A broader New York state of mind

East of Morningside, there is a heaven that Columbians don't explore.

By Jessica Hills

Published September 22, 2011

On a recent late morning, three Barnard girls left African dance class and ventured across Morningside Park for baked goods. As one of those three girls, I learned a couple of things that morning. First, I should stick to writing and not dancing as my art. And second, Levain Bakery on Frederick Douglass Blvd. between 116th and 117th Streets is my new favorite local bakery.

If you’re like the majority of the people I ranted to about oatmeal raisin cookie heaven, you had no idea that there’s a Levain in the Upper West Side that opened in March. Most of us have been taking the subway down to West 72nd St. for our cookie fix, but now Levain is just a hop, a skip, and a jump through Morningside Park.

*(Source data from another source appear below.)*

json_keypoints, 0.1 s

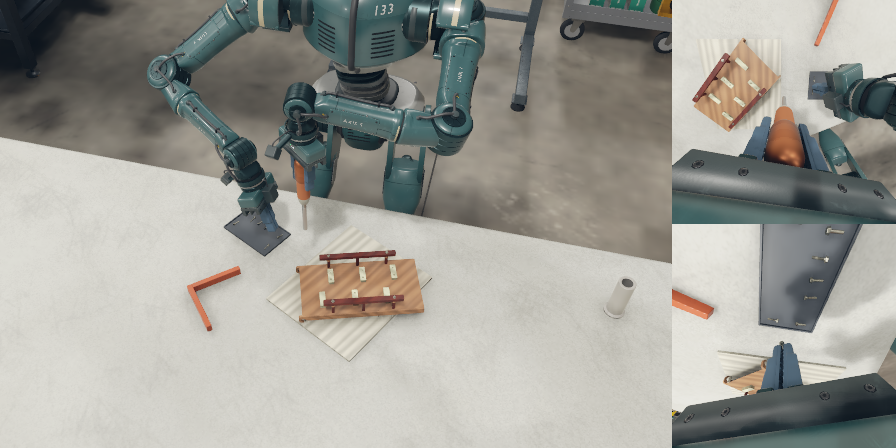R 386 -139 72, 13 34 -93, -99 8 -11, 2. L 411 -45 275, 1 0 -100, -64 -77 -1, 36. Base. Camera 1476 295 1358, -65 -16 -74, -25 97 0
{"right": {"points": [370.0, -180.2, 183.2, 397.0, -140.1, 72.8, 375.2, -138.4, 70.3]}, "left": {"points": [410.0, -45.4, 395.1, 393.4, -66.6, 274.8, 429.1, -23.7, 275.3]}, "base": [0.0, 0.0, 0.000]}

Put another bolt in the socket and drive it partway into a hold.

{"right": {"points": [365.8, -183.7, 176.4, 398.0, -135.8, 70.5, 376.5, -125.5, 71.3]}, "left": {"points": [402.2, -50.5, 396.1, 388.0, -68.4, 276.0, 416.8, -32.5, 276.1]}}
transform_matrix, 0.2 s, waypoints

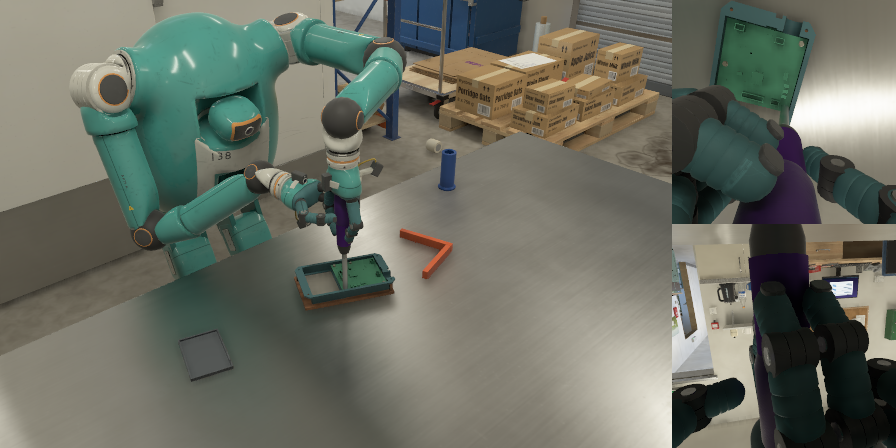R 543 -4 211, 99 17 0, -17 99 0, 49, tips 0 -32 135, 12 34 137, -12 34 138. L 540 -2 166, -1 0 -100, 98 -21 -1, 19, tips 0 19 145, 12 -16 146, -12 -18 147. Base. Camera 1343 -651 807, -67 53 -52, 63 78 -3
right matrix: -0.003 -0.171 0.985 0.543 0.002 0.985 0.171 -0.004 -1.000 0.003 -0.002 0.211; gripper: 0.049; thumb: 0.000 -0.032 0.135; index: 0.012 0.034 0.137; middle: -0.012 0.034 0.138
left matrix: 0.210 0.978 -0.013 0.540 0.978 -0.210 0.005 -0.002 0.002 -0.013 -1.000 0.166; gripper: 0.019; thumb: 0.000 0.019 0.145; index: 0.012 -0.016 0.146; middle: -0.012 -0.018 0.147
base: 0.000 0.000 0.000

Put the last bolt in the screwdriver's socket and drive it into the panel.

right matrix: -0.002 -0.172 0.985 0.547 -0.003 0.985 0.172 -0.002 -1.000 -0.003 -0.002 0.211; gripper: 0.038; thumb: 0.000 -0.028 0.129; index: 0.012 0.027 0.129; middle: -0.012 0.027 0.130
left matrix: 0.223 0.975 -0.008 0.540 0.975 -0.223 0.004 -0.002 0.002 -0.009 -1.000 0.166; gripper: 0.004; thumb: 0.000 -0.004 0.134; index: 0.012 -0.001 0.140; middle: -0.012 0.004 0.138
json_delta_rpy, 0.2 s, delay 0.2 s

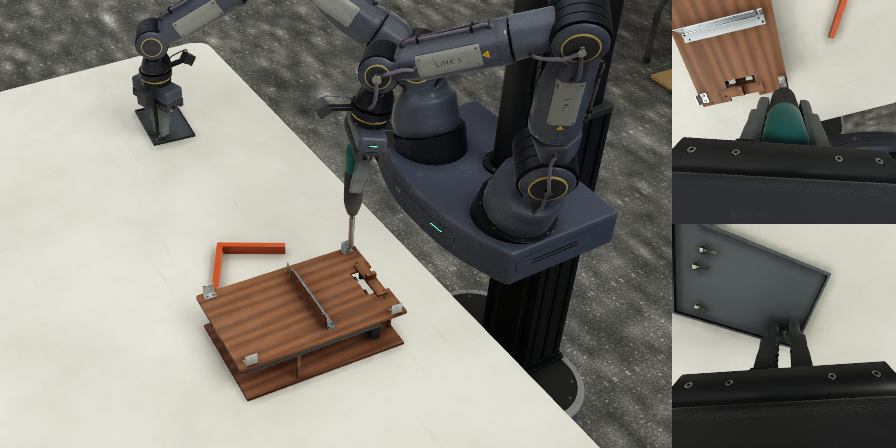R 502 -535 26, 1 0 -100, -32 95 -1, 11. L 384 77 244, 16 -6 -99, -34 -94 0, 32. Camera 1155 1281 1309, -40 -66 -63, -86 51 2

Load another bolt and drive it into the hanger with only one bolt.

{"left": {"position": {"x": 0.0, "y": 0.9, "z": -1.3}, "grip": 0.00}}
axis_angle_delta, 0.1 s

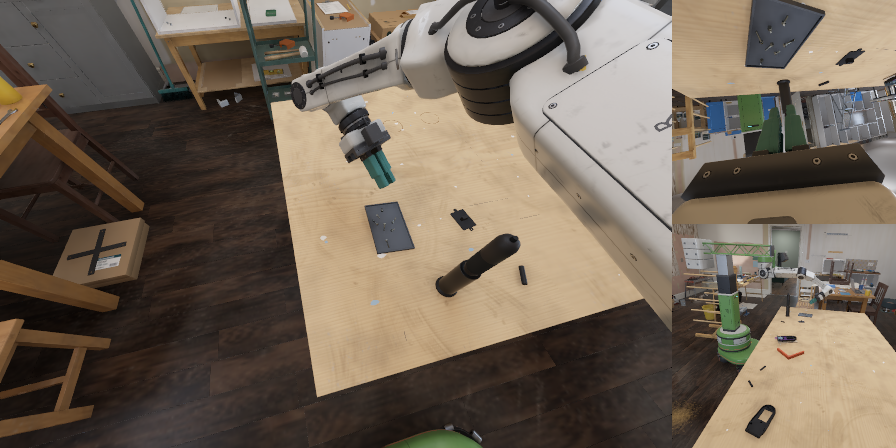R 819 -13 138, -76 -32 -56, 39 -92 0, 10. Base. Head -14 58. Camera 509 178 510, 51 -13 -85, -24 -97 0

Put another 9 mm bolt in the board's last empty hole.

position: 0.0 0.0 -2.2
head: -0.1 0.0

As I took the 12-minute stroll, I got the feeling that the park acts not only as a physical barrier between Columbia and Harlem, but moreover as a psychological one. Although it’s only a block east of the School of International and Public Affairs and the Law School, most students I talk to have never been in Morningside Park, which is quite a lovely place during the day. It probably takes just as much time to walk from College Walk to Levain Bakery on Frederick Douglass Blvd. as it does to get to Silvermoon Bakery or to Artopolis, but my sense is that the park stops Columbia students from visiting Levain on a regular (or even a once in awhile) basis.

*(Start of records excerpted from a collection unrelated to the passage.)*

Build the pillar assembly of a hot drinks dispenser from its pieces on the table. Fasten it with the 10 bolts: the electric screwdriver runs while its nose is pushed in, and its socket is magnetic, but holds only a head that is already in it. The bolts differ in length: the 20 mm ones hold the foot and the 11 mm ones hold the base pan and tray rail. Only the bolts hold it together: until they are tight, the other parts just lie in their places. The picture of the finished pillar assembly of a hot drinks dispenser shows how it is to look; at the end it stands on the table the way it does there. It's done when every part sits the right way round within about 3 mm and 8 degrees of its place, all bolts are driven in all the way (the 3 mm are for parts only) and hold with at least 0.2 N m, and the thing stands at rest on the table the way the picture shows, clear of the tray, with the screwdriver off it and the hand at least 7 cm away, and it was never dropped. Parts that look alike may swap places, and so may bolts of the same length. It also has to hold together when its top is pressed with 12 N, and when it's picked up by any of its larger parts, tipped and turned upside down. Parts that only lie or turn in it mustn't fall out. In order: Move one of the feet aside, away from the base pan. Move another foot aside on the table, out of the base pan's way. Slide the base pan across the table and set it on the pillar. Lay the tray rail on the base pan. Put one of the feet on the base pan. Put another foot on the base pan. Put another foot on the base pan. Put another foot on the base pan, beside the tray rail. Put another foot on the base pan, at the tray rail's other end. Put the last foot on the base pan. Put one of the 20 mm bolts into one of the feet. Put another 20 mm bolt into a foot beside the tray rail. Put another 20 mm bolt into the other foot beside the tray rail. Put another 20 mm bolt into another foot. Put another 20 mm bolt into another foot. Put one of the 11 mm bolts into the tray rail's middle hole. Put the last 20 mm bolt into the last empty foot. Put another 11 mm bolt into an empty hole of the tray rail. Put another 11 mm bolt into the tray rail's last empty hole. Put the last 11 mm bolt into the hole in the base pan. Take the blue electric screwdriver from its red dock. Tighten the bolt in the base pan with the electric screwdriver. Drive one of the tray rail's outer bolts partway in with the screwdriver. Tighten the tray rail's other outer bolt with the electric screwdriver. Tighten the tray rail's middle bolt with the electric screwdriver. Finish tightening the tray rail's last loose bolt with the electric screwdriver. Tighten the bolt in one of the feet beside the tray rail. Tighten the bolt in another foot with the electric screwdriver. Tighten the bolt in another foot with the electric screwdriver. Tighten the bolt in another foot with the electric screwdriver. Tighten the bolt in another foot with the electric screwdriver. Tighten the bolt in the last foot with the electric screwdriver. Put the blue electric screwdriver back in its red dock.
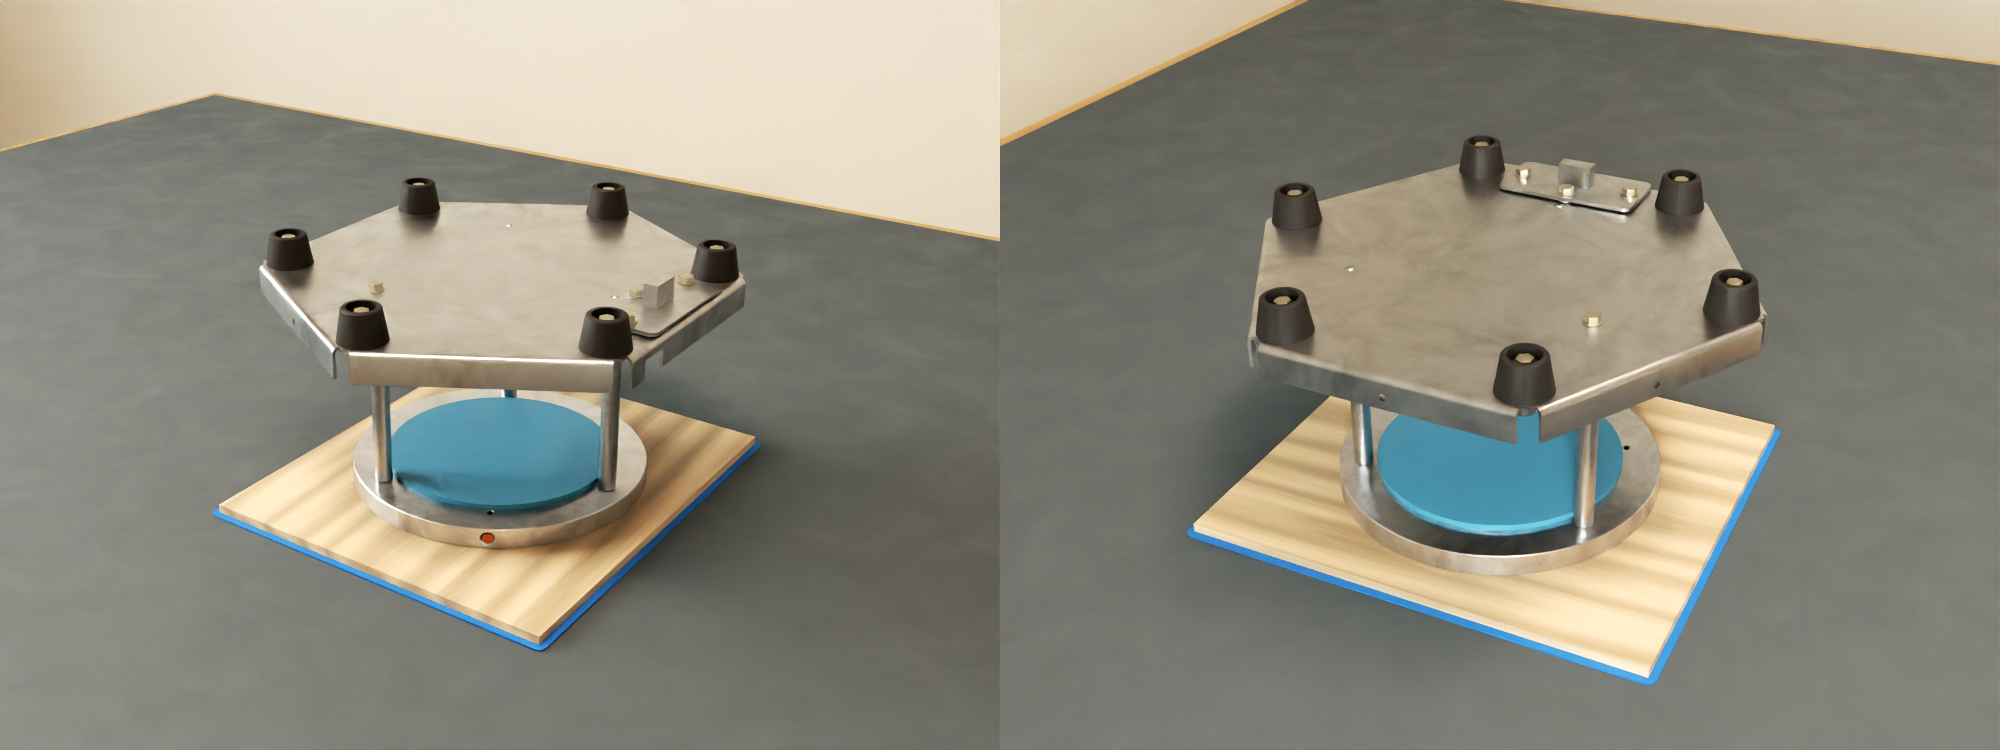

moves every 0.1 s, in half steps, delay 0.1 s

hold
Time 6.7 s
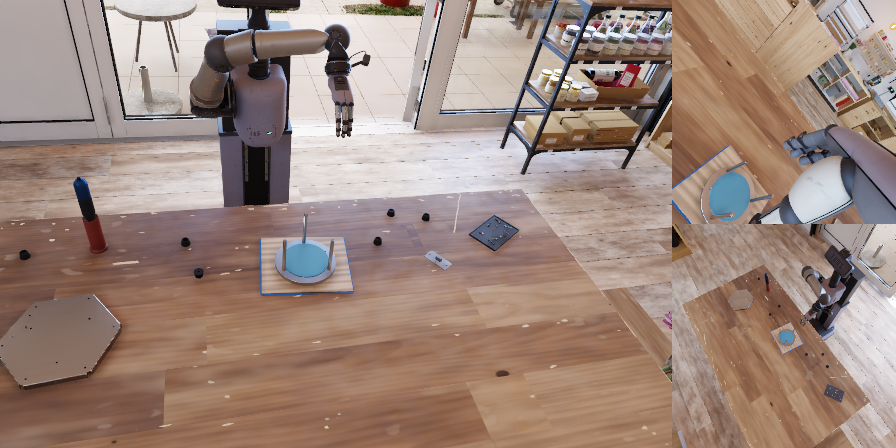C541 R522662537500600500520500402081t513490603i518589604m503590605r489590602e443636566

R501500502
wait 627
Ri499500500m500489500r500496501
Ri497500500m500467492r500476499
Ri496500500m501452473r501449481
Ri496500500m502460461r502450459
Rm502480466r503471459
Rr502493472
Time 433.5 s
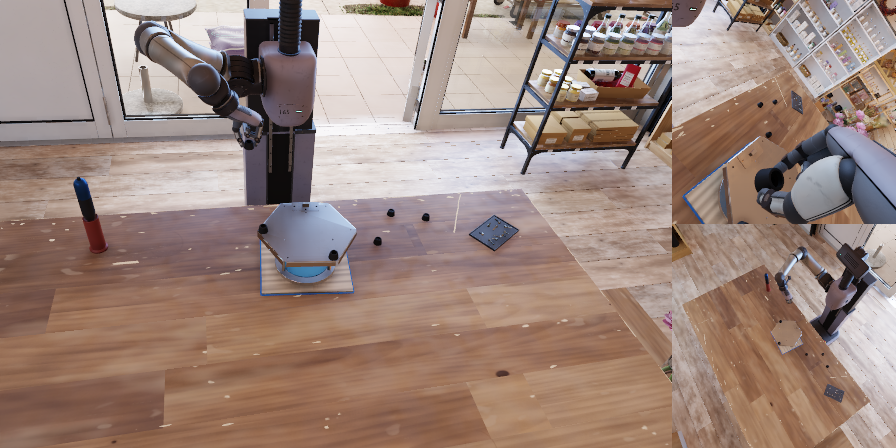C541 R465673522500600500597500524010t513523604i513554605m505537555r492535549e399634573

From one side of the park to the other, the look of the streets—from the upkeep of the apartment buildings to the type of retail—immediately shifts. Broadway and Amsterdam are packed with Starbucks, Pinkberry, Milano, and other relatively high-end, brand name eateries. On the other side of the park, I passed some small food and stuff joints before I suddenly came upon Levain, which, along with an Italian restaurant across the street from it, didn’t quite fit in with the other storefronts on the block. With its shiny awning, Levain seemed to signal urban renewal and the arrival of upscale shopping and shoppers on an otherwise rundown street.

Most people automatically associate shiny awnings with safer neighborhoods. But in truth, there was nothing less secure about Frederick Douglass Blvd. before the arrival of an Upper West Side bakery. My friends and I didn’t feel nervous at all walking in the park, but we remarked that we’d been told since we were first-years that we should be, even during the day. In fact, it was remarkable to me that, unlike when I walk in Central Park, it was quiet and there wasn’t anybody loitering. Crossing Morningside Park expends no more physical effort than walking south on Broadway does. However, it’s the created sense of insecurity and difference that prevents us from going a little east for a bite to eat. “Blight” and “insecurity” are, much of the time, just states of mind.

When we arrived from our pleasant stroll across the park, Levain was empty inside on that late weekday morning, but the bakers were hard at work in the kitchen, and there were already many trays of freshly baked cookies ready to be sold. We settled on one oatmeal raisin and one chocolate chip walnut cookie, felt the immense weight of the warm baked goods in our hands, and decided we had to come back.

Except part of us probably knew that we wouldn’t, realistically, become regulars at this Levain Bakery (word of caution: it’s going to be my new date spot, since the chances of running into someone I know there are pretty slim).

There’s a paradoxical saying that New Yorkers are the most provincial people in the world. In the city with the greatest variety of products and services imaginable, New Yorkers stubbornly continue to frequent the same local grocery store, fruit stand, and coffee shop. What makes New York a unique city, though, is the particularity of each of its neighborhoods, so that within a few blocks the vibe on the streets might change completely. We’re lucky to be situated where we are at Columbia because we have an array of neighborhoods accessible to us within a few blocks’ radius.

One important way to ease the tensions between Columbia and its neighbors would be to cross the imagined barriers that keep us within a 10-block comfort zone and to frequent the street life in other neighborhoods. After all, it’s only by crossing the park that you’ll find out what sweet surprises lie on the other side.

Jessica Hills is a Barnard College senior majoring in political science and French and Francophone Studies. She is a former associate news editor for the Columbia Daily Spectator. Urban Dictionary runs alternate Fridays.